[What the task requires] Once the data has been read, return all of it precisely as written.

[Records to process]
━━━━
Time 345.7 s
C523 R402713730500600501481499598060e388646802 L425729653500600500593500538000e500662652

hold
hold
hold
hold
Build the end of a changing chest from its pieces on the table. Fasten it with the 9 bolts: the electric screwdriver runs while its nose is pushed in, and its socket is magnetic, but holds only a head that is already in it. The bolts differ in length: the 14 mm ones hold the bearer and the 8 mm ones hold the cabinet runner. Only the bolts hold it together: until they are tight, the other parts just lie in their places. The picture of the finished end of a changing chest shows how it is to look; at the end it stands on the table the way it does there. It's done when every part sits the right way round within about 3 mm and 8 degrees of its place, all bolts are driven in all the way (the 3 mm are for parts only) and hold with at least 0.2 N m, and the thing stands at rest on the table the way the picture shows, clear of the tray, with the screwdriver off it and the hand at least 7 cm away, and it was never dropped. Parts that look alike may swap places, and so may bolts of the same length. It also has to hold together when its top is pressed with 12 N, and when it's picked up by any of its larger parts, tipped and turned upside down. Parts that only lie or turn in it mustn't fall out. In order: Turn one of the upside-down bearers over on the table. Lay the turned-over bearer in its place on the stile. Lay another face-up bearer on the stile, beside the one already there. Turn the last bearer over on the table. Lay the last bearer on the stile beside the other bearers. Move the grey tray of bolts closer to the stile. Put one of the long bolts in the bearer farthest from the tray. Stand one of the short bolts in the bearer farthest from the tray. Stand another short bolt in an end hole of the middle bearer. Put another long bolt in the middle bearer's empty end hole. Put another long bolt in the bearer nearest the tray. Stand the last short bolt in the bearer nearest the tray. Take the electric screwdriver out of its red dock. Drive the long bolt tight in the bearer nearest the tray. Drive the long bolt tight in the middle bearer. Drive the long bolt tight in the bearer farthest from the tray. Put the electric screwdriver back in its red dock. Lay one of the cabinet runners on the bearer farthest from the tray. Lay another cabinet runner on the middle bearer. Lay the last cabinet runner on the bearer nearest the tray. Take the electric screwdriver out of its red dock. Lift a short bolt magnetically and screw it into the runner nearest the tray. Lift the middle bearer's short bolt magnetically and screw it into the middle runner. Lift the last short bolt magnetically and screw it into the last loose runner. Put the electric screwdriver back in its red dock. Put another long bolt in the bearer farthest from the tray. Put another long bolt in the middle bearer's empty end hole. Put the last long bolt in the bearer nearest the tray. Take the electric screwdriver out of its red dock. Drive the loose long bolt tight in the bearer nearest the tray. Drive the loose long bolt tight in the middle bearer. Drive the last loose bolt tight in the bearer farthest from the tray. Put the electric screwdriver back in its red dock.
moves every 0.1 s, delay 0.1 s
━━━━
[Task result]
Time 345.7 s
C523 R402713730500600501481499598060e388646802 L425729653500600500593500538000e500662652

hold
hold
hold
hold
Build the end of a changing chest from its pieces on the table. Fasten it with the 9 bolts: the electric screwdriver runs while its nose is pushed in, and its socket is magnetic, but holds only a head that is already in it. The bolts differ in length: the 14 mm ones hold the bearer and the 8 mm ones hold the cabinet runner. Only the bolts hold it together: until they are tight, the other parts just lie in their places. The picture of the finished end of a changing chest shows how it is to look; at the end it stands on the table the way it does there. It's done when every part sits the right way round within about 3 mm and 8 degrees of its place, all bolts are driven in all the way (the 3 mm are for parts only) and hold with at least 0.2 N m, and the thing stands at rest on the table the way the picture shows, clear of the tray, with the screwdriver off it and the hand at least 7 cm away, and it was never dropped. Parts that look alike may swap places, and so may bolts of the same length. It also has to hold together when its top is pressed with 12 N, and when it's picked up by any of its larger parts, tipped and turned upside down. Parts that only lie or turn in it mustn't fall out. In order: Turn one of the upside-down bearers over on the table. Lay the turned-over bearer in its place on the stile. Lay another face-up bearer on the stile, beside the one already there. Turn the last bearer over on the table. Lay the last bearer on the stile beside the other bearers. Move the grey tray of bolts closer to the stile. Put one of the long bolts in the bearer farthest from the tray. Stand one of the short bolts in the bearer farthest from the tray. Stand another short bolt in an end hole of the middle bearer. Put another long bolt in the middle bearer's empty end hole. Put another long bolt in the bearer nearest the tray. Stand the last short bolt in the bearer nearest the tray. Take the electric screwdriver out of its red dock. Drive the long bolt tight in the bearer nearest the tray. Drive the long bolt tight in the middle bearer. Drive the long bolt tight in the bearer farthest from the tray. Put the electric screwdriver back in its red dock. Lay one of the cabinet runners on the bearer farthest from the tray. Lay another cabinet runner on the middle bearer. Lay the last cabinet runner on the bearer nearest the tray. Take the electric screwdriver out of its red dock. Lift a short bolt magnetically and screw it into the runner nearest the tray. Lift the middle bearer's short bolt magnetically and screw it into the middle runner. Lift the last short bolt magnetically and screw it into the last loose runner. Put the electric screwdriver back in its red dock. Put another long bolt in the bearer farthest from the tray. Put another long bolt in the middle bearer's empty end hole. Put the last long bolt in the bearer nearest the tray. Take the electric screwdriver out of its red dock. Drive the loose long bolt tight in the bearer nearest the tray. Drive the loose long bolt tight in the middle bearer. Drive the last loose bolt tight in the bearer farthest from the tray. Put the electric screwdriver back in its red dock.
moves every 0.1 s, delay 0.1 s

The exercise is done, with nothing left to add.